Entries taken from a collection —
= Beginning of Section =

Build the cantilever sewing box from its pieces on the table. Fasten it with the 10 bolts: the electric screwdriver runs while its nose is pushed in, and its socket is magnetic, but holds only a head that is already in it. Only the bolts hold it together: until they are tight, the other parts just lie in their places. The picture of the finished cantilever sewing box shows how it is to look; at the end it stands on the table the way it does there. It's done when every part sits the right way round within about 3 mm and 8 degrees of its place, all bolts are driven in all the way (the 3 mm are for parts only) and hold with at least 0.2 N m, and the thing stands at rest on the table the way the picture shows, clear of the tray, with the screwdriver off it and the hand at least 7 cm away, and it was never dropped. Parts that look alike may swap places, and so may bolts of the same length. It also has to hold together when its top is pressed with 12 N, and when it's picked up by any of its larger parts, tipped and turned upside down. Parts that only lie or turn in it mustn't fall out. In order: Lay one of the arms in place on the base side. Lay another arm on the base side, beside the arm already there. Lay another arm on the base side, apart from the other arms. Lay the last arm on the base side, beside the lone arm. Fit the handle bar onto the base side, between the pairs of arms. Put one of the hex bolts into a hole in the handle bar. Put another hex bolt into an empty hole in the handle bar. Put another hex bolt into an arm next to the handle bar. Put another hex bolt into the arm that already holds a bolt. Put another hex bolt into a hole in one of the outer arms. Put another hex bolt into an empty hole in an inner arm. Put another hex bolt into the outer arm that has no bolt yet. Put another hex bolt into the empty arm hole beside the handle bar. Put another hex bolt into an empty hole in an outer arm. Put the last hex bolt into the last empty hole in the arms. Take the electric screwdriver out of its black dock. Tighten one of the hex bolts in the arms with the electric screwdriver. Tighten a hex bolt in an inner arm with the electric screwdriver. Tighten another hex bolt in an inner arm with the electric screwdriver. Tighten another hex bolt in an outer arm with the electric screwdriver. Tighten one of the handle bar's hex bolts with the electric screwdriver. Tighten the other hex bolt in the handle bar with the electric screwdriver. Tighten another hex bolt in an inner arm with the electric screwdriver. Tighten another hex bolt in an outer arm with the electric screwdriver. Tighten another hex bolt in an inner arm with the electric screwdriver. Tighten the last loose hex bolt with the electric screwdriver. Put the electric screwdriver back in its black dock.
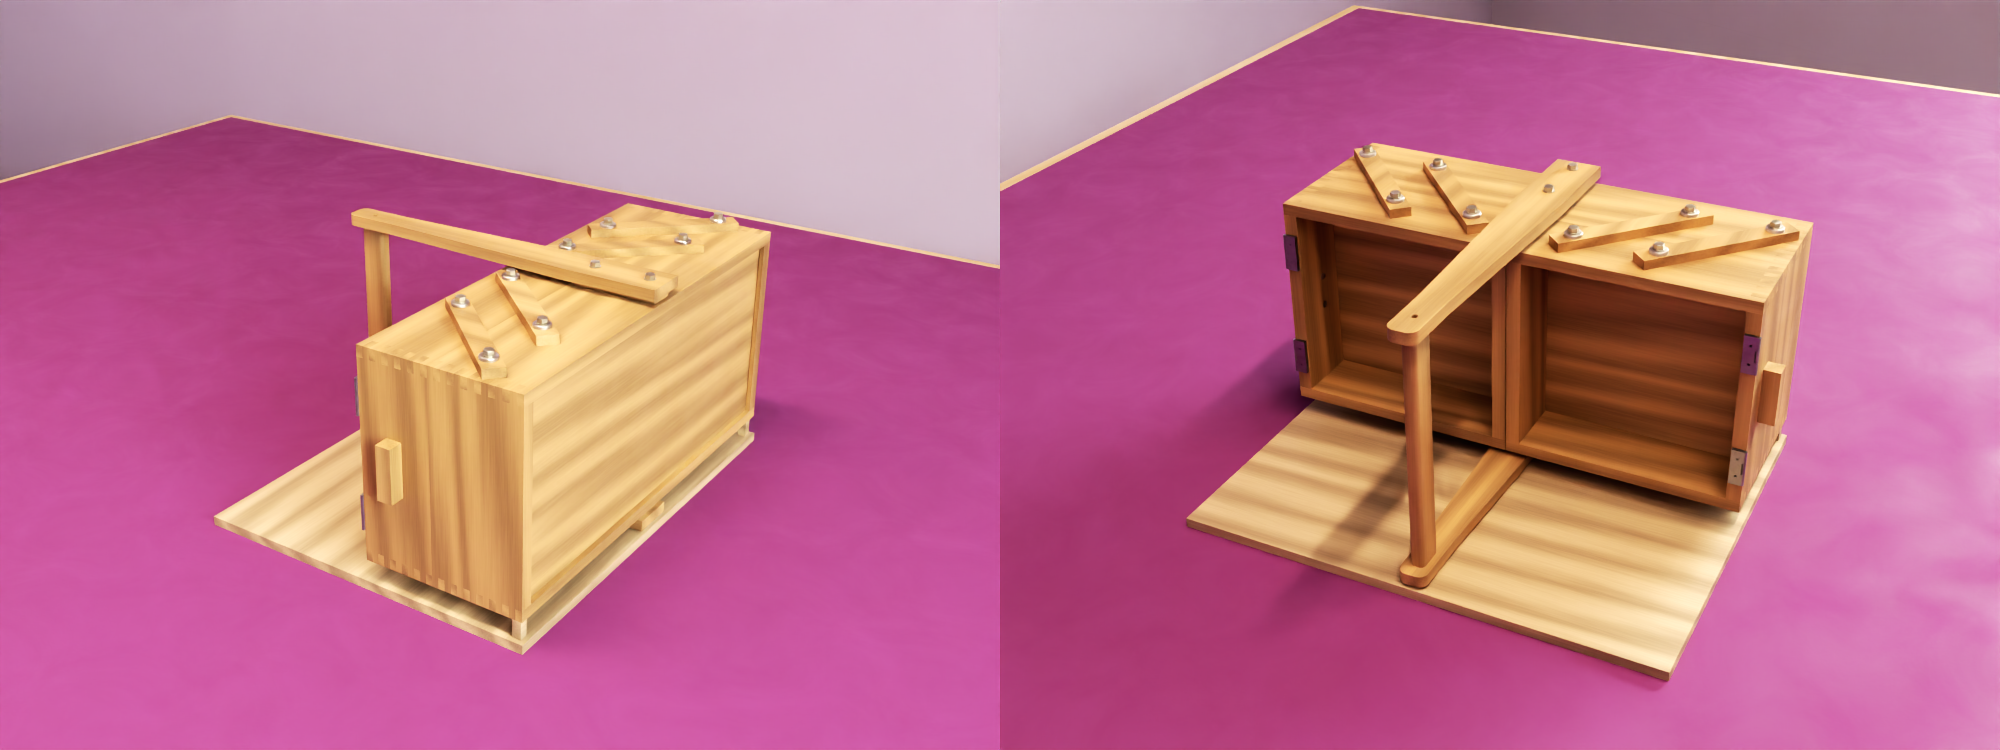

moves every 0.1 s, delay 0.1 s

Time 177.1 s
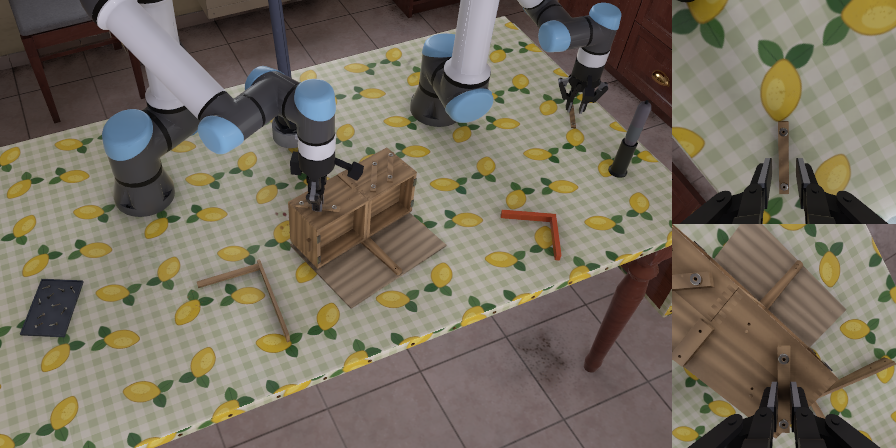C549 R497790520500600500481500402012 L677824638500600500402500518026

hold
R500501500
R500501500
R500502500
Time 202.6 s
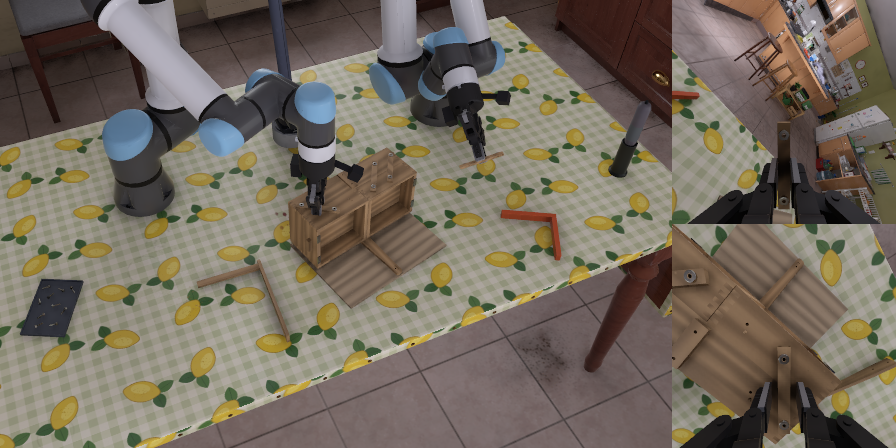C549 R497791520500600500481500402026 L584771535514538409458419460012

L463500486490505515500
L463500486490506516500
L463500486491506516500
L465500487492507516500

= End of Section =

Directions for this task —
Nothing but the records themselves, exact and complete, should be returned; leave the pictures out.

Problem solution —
Build the cantilever sewing box from its pieces on the table. Fasten it with the 10 bolts: the electric screwdriver runs while its nose is pushed in, and its socket is magnetic, but holds only a head that is already in it. Only the bolts hold it together: until they are tight, the other parts just lie in their places. The picture of the finished cantilever sewing box shows how it is to look; at the end it stands on the table the way it does there. It's done when every part sits the right way round within about 3 mm and 8 degrees of its place, all bolts are driven in all the way (the 3 mm are for parts only) and hold with at least 0.2 N m, and the thing stands at rest on the table the way the picture shows, clear of the tray, with the screwdriver off it and the hand at least 7 cm away, and it was never dropped. Parts that look alike may swap places, and so may bolts of the same length. It also has to hold together when its top is pressed with 12 N, and when it's picked up by any of its larger parts, tipped and turned upside down. Parts that only lie or turn in it mustn't fall out. In order: Lay one of the arms in place on the base side. Lay another arm on the base side, beside the arm already there. Lay another arm on the base side, apart from the other arms. Lay the last arm on the base side, beside the lone arm. Fit the handle bar onto the base side, between the pairs of arms. Put one of the hex bolts into a hole in the handle bar. Put another hex bolt into an empty hole in the handle bar. Put another hex bolt into an arm next to the handle bar. Put another hex bolt into the arm that already holds a bolt. Put another hex bolt into a hole in one of the outer arms. Put another hex bolt into an empty hole in an inner arm. Put another hex bolt into the outer arm that has no bolt yet. Put another hex bolt into the empty arm hole beside the handle bar. Put another hex bolt into an empty hole in an outer arm. Put the last hex bolt into the last empty hole in the arms. Take the electric screwdriver out of its black dock. Tighten one of the hex bolts in the arms with the electric screwdriver. Tighten a hex bolt in an inner arm with the electric screwdriver. Tighten another hex bolt in an inner arm with the electric screwdriver. Tighten another hex bolt in an outer arm with the electric screwdriver. Tighten one of the handle bar's hex bolts with the electric screwdriver. Tighten the other hex bolt in the handle bar with the electric screwdriver. Tighten another hex bolt in an inner arm with the electric screwdriver. Tighten another hex bolt in an outer arm with the electric screwdriver. Tighten another hex bolt in an inner arm with the electric screwdriver. Tighten the last loose hex bolt with the electric screwdriver. Put the electric screwdriver back in its black dock.

moves every 0.1 s, delay 0.1 s

Time 177.1 s
C549 R497790520500600500481500402012 L677824638500600500402500518026

hold
R500501500
R500501500
R500502500
Time 202.6 s
C549 R497791520500600500481500402026 L584771535514538409458419460012

L463500486490505515500
L463500486490506516500
L463500486491506516500
L465500487492507516500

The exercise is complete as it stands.